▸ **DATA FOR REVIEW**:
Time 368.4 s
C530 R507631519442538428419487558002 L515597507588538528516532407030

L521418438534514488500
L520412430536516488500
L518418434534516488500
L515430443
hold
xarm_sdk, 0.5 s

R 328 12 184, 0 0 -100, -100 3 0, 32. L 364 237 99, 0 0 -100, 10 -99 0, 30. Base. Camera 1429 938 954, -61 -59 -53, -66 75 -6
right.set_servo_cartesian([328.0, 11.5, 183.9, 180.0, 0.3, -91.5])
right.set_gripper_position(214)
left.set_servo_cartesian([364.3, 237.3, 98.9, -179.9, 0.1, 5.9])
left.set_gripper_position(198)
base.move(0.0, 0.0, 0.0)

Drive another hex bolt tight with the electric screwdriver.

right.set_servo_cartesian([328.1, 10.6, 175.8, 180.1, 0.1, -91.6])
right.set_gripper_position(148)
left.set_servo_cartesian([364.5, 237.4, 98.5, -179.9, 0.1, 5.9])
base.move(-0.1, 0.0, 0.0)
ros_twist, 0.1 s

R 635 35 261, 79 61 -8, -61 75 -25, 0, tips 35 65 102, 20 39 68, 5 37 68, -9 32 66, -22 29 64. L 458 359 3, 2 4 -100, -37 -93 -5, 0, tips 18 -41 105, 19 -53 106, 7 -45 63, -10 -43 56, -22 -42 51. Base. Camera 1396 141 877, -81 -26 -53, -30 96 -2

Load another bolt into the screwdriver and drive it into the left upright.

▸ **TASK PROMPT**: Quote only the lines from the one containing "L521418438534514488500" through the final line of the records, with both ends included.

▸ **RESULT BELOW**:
L521418438534514488500
L520412430536516488500
L518418434534516488500
L515430443
hold
xarm_sdk, 0.5 s

R 328 12 184, 0 0 -100, -100 3 0, 32. L 364 237 99, 0 0 -100, 10 -99 0, 30. Base. Camera 1429 938 954, -61 -59 -53, -66 75 -6
right.set_servo_cartesian([328.0, 11.5, 183.9, 180.0, 0.3, -91.5])
right.set_gripper_position(214)
left.set_servo_cartesian([364.3, 237.3, 98.9, -179.9, 0.1, 5.9])
left.set_gripper_position(198)
base.move(0.0, 0.0, 0.0)

Drive another hex bolt tight with the electric screwdriver.

right.set_servo_cartesian([328.1, 10.6, 175.8, 180.1, 0.1, -91.6])
right.set_gripper_position(148)
left.set_servo_cartesian([364.5, 237.4, 98.5, -179.9, 0.1, 5.9])
base.move(-0.1, 0.0, 0.0)
ros_twist, 0.1 s

R 635 35 261, 79 61 -8, -61 75 -25, 0, tips 35 65 102, 20 39 68, 5 37 68, -9 32 66, -22 29 64. L 458 359 3, 2 4 -100, -37 -93 -5, 0, tips 18 -41 105, 19 -53 106, 7 -45 63, -10 -43 56, -22 -42 51. Base. Camera 1396 141 877, -81 -26 -53, -30 96 -2

Load another bolt into the screwdriver and drive it into the left upright.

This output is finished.